Just the idea that Houston could evolve into a multimodal city brings resistance. This May, on Bike To Work Day, riders recorded a driver flipping them off at the corner of Lamar and Brazos downtown. A few minutes later, the driver aggressively cut off the cyclists, middle fingers still on display. The cyclists, understandably, were scared for their safety.

Not even 24 hours earlier, Sims had placed a ghost bike in memory of Rodney Adkins at the intersection of McKinney and the Columbia Tap Trail where he was killed – 2 miles away. 

Attitudes, Sims says, are at the heart of this issue. 

“A large number of people believe that anyone who was struck and killed on the roadway deserves it because they shouldn’t have been on the road in the first place,” he says. “And that’s just wrong. It’s so wrong.”

To make real change, there needs to be a shift in what we perceive as normal road usage.

“In our country and especially in our state and our city, elected officials seem to want to cater to people who drive cars and have a definite bias toward driving,” says Cutrufo of Bike Houston. “They themselves tend to see the city through the lens of a windshield. So when you start to see real change is when decision makers are willing to implement policies and projects that actually take space that’s being occupied by cars and turning it into space that’s dedicated for bicyclists.”

That is happening in some parts of the city, says Cutrufo. He points to the work that’s been done on 11th Street in the Heights to create a protected bike lane as an example of new infrastructure that has already improved safety for cyclists. But while the city has announced initiatives such as Vision Zero – which aims to reduce the number of traffic deaths recorded in Houston to 0 per year by 2030 – Cutrufo says there isn’t enough investment to reach such moonshot goals. 

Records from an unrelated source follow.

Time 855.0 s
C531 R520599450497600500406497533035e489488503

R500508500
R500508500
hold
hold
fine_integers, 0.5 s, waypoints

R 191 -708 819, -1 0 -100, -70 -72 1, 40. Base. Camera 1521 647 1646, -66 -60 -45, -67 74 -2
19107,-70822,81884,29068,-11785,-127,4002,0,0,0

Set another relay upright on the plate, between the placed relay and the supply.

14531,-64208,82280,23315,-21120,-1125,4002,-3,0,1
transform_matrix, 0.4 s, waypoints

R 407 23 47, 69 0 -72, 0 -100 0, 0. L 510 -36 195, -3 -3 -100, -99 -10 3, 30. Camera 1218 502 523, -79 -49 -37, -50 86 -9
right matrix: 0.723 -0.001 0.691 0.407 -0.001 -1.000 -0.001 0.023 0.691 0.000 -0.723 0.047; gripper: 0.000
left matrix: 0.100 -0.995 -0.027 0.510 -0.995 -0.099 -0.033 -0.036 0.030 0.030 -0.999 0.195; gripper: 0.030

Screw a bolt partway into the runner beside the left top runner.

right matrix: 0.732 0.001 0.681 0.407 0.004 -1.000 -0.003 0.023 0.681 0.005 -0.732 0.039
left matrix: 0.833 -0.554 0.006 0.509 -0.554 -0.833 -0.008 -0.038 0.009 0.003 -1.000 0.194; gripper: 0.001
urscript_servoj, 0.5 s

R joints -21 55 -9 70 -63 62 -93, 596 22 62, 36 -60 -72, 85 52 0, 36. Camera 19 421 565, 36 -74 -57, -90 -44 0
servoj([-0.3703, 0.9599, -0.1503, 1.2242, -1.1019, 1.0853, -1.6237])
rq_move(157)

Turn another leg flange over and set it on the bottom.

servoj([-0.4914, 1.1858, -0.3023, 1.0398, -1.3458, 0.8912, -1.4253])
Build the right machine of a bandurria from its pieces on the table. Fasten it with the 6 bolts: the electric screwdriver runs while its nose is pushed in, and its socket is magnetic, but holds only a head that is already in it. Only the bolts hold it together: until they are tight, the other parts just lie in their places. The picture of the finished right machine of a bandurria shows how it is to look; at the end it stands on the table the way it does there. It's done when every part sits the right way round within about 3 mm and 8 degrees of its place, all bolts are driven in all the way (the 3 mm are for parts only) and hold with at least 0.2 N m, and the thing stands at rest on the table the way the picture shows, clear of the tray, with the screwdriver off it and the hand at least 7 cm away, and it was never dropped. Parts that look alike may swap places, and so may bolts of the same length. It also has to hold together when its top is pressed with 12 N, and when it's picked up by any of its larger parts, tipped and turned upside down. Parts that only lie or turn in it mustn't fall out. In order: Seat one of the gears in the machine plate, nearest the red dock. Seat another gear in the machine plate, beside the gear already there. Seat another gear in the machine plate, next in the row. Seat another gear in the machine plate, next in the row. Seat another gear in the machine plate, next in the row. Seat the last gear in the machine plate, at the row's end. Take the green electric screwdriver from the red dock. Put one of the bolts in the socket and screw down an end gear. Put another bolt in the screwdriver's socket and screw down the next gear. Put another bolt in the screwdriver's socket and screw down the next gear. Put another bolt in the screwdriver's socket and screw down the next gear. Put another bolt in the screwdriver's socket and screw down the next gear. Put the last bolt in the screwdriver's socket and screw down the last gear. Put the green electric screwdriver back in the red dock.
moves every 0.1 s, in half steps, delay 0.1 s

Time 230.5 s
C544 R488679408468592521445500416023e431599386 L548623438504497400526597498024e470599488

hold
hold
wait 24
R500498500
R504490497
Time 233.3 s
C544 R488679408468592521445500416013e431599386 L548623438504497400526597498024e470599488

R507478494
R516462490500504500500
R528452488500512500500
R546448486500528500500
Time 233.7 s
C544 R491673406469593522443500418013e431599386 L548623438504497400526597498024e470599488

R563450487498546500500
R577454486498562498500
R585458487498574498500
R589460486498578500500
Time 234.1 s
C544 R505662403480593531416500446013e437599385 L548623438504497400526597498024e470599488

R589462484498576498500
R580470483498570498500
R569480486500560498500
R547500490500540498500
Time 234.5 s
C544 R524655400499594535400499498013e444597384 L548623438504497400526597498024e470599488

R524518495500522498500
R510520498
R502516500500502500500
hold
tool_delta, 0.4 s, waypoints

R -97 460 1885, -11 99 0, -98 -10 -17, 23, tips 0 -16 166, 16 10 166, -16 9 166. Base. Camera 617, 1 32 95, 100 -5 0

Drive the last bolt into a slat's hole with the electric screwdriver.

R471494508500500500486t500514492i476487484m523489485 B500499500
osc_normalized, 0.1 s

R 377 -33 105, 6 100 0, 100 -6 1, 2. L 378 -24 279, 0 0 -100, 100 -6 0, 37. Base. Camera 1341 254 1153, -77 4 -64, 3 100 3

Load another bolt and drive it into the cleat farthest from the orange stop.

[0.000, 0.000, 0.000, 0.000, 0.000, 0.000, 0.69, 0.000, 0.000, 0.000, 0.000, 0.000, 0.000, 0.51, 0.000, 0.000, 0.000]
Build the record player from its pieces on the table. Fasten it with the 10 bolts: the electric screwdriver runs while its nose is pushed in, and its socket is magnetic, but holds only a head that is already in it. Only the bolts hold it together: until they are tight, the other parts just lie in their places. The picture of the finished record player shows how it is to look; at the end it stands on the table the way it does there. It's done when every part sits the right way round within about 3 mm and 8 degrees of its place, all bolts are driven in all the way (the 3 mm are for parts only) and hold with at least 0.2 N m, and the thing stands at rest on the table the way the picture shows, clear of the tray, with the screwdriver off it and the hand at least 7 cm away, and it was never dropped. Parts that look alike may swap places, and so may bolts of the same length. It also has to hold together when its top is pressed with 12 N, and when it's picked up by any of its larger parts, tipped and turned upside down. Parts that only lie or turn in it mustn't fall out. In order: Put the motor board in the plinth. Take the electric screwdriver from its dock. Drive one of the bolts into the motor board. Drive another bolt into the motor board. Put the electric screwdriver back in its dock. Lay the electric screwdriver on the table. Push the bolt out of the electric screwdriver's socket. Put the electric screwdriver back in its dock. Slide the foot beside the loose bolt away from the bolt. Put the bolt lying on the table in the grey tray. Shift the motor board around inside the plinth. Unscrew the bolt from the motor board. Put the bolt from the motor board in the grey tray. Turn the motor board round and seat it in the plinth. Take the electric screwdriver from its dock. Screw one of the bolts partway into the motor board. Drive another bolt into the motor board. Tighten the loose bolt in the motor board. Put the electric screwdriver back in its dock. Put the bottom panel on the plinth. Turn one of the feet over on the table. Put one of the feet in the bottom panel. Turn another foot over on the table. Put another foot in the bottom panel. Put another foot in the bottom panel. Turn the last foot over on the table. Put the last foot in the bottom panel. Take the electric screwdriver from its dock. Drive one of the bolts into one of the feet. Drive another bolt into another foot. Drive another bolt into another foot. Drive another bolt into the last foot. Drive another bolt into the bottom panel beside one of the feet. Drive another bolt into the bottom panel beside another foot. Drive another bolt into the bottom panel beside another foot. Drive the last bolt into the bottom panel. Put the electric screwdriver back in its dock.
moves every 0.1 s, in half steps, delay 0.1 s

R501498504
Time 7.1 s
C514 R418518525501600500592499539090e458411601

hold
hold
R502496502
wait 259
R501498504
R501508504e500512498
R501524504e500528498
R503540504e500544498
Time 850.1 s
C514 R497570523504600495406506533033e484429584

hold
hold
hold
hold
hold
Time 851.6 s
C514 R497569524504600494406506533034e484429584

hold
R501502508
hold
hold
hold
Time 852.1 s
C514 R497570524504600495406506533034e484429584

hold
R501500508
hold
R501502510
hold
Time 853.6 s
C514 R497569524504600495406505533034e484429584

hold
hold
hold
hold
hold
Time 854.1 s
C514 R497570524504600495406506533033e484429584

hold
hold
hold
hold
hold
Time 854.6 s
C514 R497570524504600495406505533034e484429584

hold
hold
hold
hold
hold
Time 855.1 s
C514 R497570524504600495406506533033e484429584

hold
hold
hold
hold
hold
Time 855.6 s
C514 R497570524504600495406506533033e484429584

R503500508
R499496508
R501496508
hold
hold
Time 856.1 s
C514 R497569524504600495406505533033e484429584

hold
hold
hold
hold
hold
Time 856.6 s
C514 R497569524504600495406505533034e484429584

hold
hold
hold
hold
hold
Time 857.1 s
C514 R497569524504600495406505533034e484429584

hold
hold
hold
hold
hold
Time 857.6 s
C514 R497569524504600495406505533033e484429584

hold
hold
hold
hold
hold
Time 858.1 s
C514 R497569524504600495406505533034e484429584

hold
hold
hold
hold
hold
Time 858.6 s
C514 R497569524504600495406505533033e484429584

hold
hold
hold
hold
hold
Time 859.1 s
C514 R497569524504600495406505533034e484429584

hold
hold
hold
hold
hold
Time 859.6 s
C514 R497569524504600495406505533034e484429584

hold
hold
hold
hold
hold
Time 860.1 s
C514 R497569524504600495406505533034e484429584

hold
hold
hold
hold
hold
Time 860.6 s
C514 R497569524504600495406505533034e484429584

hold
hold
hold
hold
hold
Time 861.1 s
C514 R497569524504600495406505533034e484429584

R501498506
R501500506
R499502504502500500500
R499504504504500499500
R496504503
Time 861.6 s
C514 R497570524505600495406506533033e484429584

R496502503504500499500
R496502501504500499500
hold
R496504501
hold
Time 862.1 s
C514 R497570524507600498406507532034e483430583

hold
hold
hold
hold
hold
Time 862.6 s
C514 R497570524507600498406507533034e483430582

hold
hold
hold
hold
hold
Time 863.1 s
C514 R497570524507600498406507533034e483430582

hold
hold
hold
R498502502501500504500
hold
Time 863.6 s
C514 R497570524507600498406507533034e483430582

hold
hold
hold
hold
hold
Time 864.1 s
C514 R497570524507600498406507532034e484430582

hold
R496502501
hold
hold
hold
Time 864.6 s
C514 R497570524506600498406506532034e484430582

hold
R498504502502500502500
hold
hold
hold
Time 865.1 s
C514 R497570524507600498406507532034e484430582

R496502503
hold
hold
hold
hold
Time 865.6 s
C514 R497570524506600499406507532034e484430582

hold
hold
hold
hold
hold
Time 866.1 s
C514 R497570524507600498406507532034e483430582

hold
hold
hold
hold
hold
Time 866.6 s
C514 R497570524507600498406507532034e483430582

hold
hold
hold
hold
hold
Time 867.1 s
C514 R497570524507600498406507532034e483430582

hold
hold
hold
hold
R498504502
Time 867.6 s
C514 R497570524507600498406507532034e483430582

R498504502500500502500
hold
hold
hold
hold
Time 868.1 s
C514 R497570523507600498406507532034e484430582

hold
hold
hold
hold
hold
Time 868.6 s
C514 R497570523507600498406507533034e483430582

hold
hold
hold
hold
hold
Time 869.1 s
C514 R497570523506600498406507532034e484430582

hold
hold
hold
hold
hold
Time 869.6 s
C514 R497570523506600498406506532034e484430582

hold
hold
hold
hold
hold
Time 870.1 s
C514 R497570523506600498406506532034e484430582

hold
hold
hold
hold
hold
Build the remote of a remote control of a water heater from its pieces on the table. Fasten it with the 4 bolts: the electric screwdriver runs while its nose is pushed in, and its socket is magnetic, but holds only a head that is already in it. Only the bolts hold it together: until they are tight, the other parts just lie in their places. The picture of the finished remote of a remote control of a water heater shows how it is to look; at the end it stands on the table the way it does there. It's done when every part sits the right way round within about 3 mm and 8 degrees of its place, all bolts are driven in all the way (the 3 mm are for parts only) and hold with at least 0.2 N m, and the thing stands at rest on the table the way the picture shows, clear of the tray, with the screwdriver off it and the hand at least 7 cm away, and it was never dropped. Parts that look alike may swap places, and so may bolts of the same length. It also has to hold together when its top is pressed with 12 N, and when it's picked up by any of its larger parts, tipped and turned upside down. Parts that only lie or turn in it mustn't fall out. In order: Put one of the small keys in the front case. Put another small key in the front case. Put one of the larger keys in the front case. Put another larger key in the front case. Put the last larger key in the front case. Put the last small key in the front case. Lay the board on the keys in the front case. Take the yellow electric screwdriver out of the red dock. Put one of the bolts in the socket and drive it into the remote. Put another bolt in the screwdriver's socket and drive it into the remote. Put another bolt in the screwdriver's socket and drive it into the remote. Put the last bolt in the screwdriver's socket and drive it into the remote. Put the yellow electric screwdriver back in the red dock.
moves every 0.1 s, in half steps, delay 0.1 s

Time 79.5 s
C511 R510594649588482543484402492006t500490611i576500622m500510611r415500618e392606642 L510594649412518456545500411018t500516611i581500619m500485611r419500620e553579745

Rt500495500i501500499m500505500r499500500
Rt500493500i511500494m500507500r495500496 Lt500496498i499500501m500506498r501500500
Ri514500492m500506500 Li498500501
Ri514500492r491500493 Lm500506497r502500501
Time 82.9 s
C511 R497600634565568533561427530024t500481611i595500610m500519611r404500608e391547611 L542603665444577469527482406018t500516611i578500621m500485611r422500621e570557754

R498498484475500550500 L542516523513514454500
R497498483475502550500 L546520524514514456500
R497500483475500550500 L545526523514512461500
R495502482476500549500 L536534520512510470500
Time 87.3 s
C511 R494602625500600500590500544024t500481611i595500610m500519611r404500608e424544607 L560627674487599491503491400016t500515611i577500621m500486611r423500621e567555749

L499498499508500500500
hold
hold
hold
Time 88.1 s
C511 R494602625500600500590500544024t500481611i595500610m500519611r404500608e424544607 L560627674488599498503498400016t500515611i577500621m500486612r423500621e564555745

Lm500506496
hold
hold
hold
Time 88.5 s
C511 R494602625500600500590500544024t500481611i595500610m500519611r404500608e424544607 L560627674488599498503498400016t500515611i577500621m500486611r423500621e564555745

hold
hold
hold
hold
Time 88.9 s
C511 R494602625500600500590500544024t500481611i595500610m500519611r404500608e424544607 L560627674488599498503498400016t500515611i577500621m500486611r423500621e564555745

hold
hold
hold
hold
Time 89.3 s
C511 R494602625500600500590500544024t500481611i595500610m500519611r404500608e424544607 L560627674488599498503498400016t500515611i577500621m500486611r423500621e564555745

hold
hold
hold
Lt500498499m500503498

“We’re making progress at seeing change on the streets in real time,” he says. “But in a city of 660-something square miles, we would need to see the investment in safe streets at an order of magnitude higher in order to eliminate bicyclist deaths.”

According to Vision Zero’s 2022 annual report, 1 percent of Houstonians bike to work, yet 3 percent of the city’s traffic deaths last year were cyclists. In other words, cyclists are dying at about three times the rate you’d expect to see in a city our size. And that was last year, when the totals were lower than we’ll likely see by this December.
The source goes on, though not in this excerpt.